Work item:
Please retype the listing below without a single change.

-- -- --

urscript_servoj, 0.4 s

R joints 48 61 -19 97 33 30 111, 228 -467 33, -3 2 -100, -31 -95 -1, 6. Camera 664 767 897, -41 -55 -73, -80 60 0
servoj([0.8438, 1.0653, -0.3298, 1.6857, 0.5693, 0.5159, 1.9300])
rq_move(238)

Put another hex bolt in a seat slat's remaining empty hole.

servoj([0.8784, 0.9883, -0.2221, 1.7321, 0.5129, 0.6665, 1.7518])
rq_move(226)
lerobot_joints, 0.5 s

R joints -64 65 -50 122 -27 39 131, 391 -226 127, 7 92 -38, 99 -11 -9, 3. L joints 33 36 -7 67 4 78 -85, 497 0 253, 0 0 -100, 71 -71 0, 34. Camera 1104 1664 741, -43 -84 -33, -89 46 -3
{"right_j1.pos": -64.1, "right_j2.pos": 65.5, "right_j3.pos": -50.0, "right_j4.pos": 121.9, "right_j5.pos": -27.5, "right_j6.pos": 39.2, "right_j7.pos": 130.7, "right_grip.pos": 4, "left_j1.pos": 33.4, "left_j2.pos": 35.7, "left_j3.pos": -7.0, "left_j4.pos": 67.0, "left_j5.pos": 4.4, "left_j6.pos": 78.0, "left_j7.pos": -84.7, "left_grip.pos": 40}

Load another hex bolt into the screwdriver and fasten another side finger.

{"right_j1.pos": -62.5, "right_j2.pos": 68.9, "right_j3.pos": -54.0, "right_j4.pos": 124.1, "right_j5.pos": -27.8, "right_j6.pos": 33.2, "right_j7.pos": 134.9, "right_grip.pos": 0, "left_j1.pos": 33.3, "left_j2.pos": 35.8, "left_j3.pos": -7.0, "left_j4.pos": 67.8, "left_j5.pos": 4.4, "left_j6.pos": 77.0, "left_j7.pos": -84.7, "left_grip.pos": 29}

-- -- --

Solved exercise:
urscript_servoj, 0.4 s

R joints 48 61 -19 97 33 30 111, 228 -467 33, -3 2 -100, -31 -95 -1, 6. Camera 664 767 897, -41 -55 -73, -80 60 0
servoj([0.8438, 1.0653, -0.3298, 1.6857, 0.5693, 0.5159, 1.9300])
rq_move(238)

Put another hex bolt in a seat slat's remaining empty hole.

servoj([0.8784, 0.9883, -0.2221, 1.7321, 0.5129, 0.6665, 1.7518])
rq_move(226)
lerobot_joints, 0.5 s

R joints -64 65 -50 122 -27 39 131, 391 -226 127, 7 92 -38, 99 -11 -9, 3. L joints 33 36 -7 67 4 78 -85, 497 0 253, 0 0 -100, 71 -71 0, 34. Camera 1104 1664 741, -43 -84 -33, -89 46 -3
{"right_j1.pos": -64.1, "right_j2.pos": 65.5, "right_j3.pos": -50.0, "right_j4.pos": 121.9, "right_j5.pos": -27.5, "right_j6.pos": 39.2, "right_j7.pos": 130.7, "right_grip.pos": 4, "left_j1.pos": 33.4, "left_j2.pos": 35.7, "left_j3.pos": -7.0, "left_j4.pos": 67.0, "left_j5.pos": 4.4, "left_j6.pos": 78.0, "left_j7.pos": -84.7, "left_grip.pos": 40}

Load another hex bolt into the screwdriver and fasten another side finger.

{"right_j1.pos": -62.5, "right_j2.pos": 68.9, "right_j3.pos": -54.0, "right_j4.pos": 124.1, "right_j5.pos": -27.8, "right_j6.pos": 33.2, "right_j7.pos": 134.9, "right_grip.pos": 0, "left_j1.pos": 33.3, "left_j2.pos": 35.8, "left_j3.pos": -7.0, "left_j4.pos": 67.8, "left_j5.pos": 4.4, "left_j6.pos": 77.0, "left_j7.pos": -84.7, "left_grip.pos": 29}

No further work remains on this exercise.